I developed the independent projects part of SHARE.  And became the co-chair of the independent project (both laughing). Which just translated into the fact that I got to work with refugees and I got to work with an after-school program that I really wanted to go to.  The after school program is West End Center for Youth on Patterson Avenue and then I also was an ESL tutor, English as a Second Language tutor.

West End Center is an after-school program for predominately youth of color for predominately youth of economically disadvantaged backgrounds .There were one hundred youth when I was there. I want to say they are up to one thirty now and I also worked as an English a Second Language tutor for a family from Vietnam.  So I was very involved with the outside community but I wasn’t very involved with the Hollins community.

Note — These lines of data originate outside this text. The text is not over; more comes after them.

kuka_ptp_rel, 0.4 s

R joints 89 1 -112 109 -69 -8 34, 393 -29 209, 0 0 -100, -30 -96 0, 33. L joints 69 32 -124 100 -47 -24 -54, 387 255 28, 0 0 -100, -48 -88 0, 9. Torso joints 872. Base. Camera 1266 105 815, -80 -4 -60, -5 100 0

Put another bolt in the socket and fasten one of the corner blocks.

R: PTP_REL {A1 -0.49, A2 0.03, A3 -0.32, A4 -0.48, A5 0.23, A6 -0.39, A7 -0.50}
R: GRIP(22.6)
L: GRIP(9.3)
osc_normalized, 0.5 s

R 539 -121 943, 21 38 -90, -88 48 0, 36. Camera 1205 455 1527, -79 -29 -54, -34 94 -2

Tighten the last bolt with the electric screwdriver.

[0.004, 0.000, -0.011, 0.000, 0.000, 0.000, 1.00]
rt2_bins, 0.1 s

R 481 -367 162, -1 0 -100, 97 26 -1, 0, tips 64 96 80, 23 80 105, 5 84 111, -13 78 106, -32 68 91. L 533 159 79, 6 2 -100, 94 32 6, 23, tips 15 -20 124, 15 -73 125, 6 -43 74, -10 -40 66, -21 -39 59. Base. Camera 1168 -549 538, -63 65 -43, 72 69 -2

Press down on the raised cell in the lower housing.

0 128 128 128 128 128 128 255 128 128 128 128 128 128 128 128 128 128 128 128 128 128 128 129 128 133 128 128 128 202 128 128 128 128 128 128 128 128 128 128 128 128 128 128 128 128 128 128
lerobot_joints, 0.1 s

There is this idea that you speak your mind and you don’t worry about who’s going first and, you know, this idea that your voice actually does matter. That’s definitely something that I credit going to a women’s college that helped develop in me, and develop in me possibly younger or earlier than life than some of my other female friends.  That’s something that got instilled in me and that’s something that I am grateful of Hollins for.

I mean I’ve done, I think I’ve had twenty-nine jobs since I was fourteen.  Like I, I’ve had a lot of jobs.  In terms of major jobs the tutoring director position at West End Center that I’ve mentioned and then the school liaison at the refugee office and then when I was in graduate school I was the program coordinator of the group called the United With Youth and it was the leadership development program for teenagers.  Most recently I was the executive director of the organization called North Carolina Lambda Youth Network which was a leadership development and social justice organization for lesbian, gay, bisexual, transgender youth- most of whom are youth of color, most of whom are in the fifteen to nineteen block.

I want to be committed to the same things sixty years from now.  I’ll probably approach it differently and I’ll probably look at the world differently.  I mean I hope, lets hope that I continue to grow for the next sixty years by how and what ways I will be affecting my world  and what I'm committed to.